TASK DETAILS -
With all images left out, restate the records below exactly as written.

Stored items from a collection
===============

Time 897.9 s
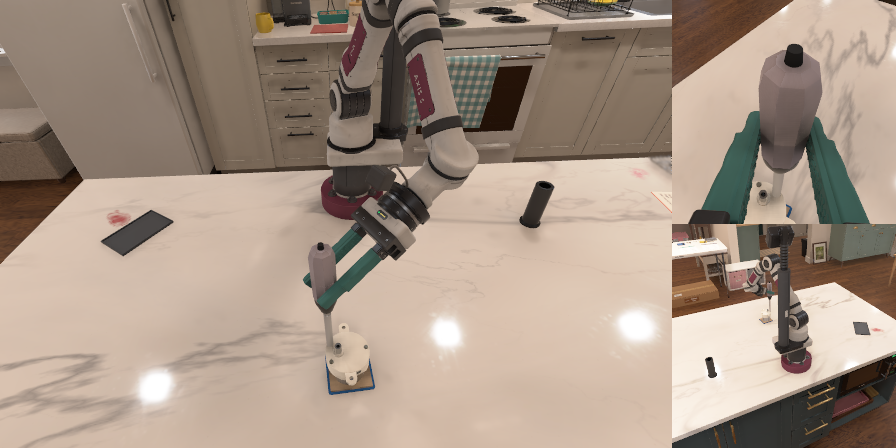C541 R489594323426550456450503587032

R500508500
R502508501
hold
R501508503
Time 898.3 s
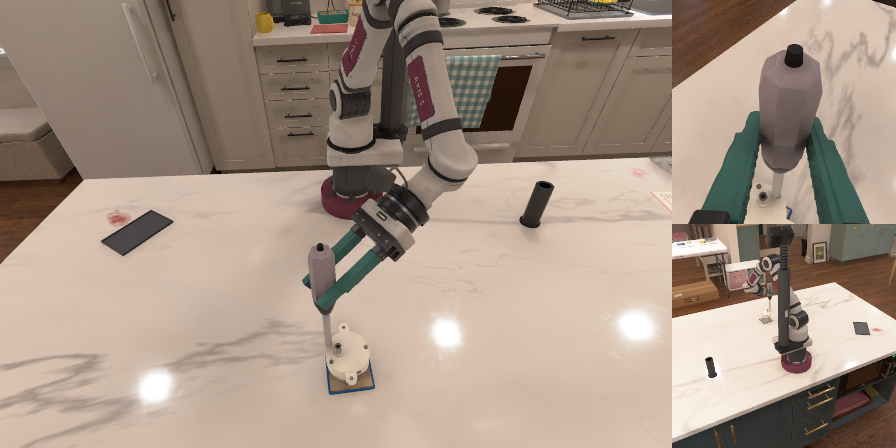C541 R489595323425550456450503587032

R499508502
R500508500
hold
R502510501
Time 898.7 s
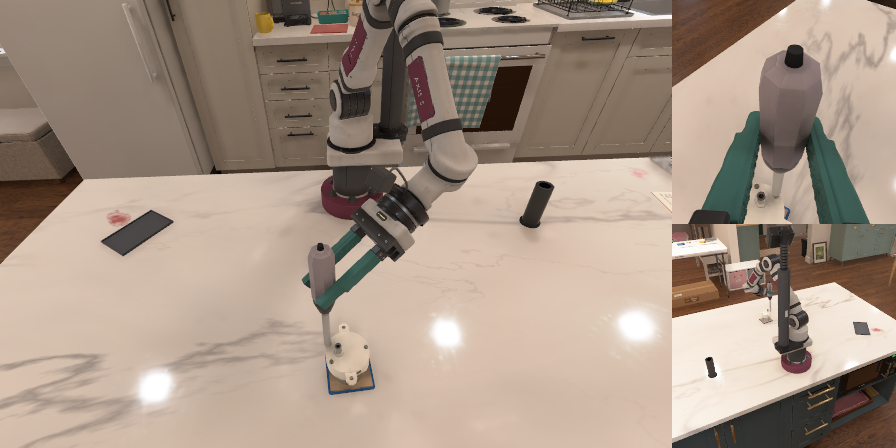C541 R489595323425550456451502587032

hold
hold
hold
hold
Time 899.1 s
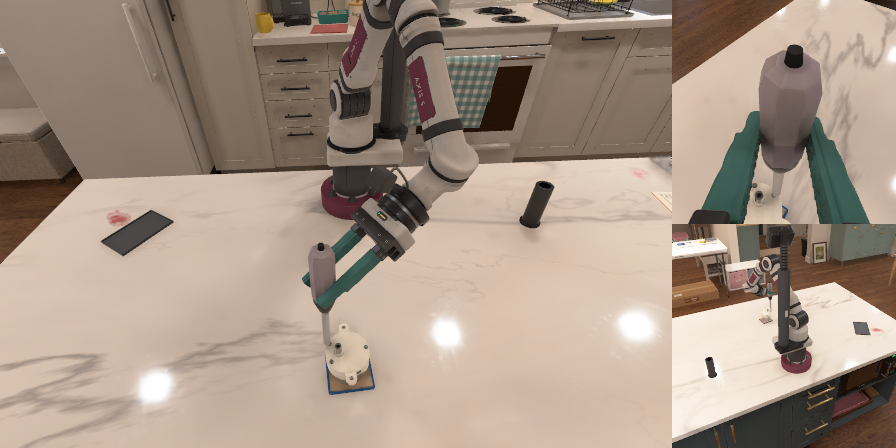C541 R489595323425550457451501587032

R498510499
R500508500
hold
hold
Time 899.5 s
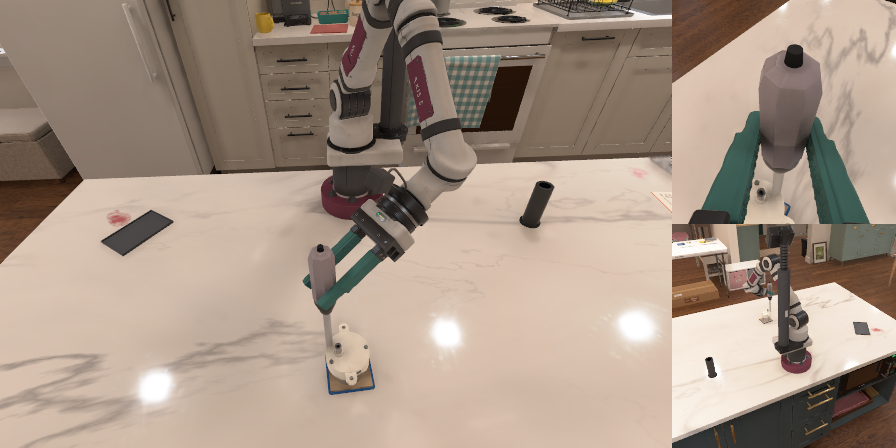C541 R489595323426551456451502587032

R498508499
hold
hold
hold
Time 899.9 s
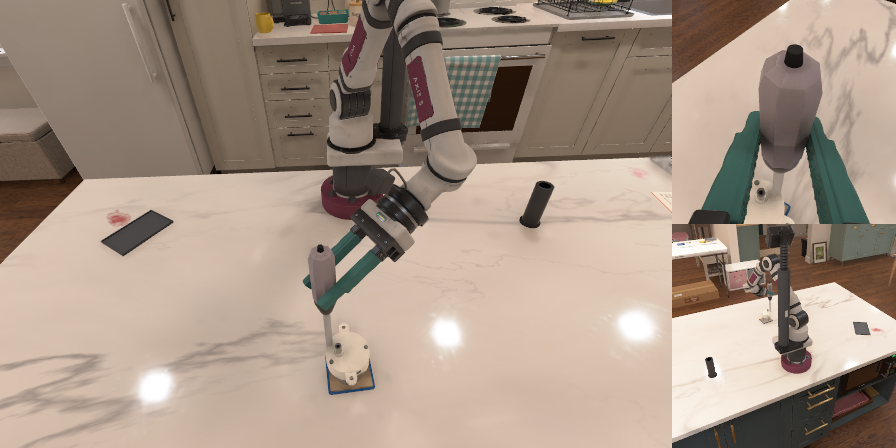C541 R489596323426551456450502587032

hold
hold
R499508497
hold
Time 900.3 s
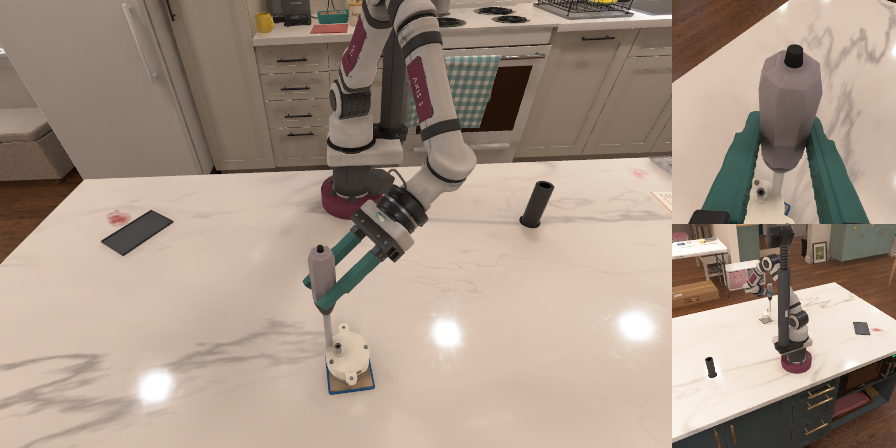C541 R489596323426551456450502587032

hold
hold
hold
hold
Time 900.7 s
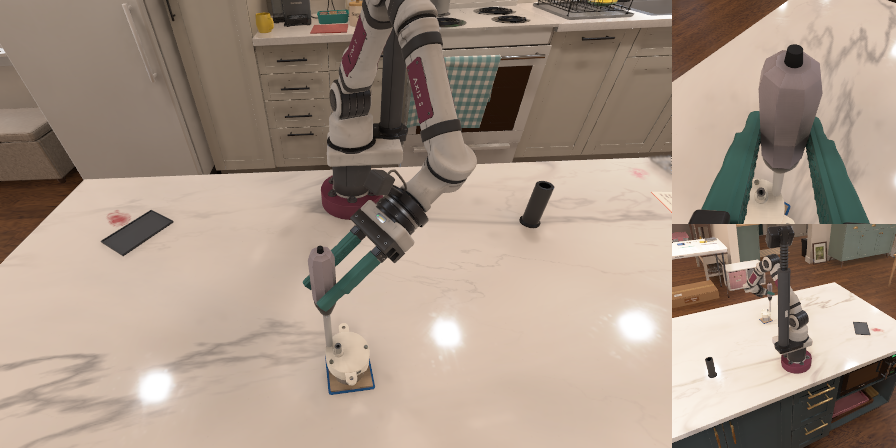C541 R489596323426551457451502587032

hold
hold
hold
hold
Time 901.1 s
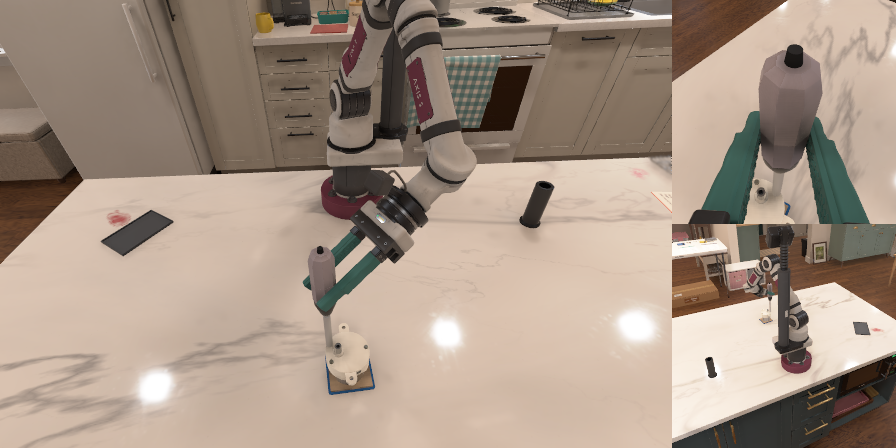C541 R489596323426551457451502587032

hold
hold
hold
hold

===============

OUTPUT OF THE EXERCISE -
Time 897.9 s
C541 R489594323426550456450503587032

R500508500
R502508501
hold
R501508503
Time 898.3 s
C541 R489595323425550456450503587032

R499508502
R500508500
hold
R502510501
Time 898.7 s
C541 R489595323425550456451502587032

hold
hold
hold
hold
Time 899.1 s
C541 R489595323425550457451501587032

R498510499
R500508500
hold
hold
Time 899.5 s
C541 R489595323426551456451502587032

R498508499
hold
hold
hold
Time 899.9 s
C541 R489596323426551456450502587032

hold
hold
R499508497
hold
Time 900.3 s
C541 R489596323426551456450502587032

hold
hold
hold
hold
Time 900.7 s
C541 R489596323426551457451502587032

hold
hold
hold
hold
Time 901.1 s
C541 R489596323426551457451502587032

hold
hold
hold
hold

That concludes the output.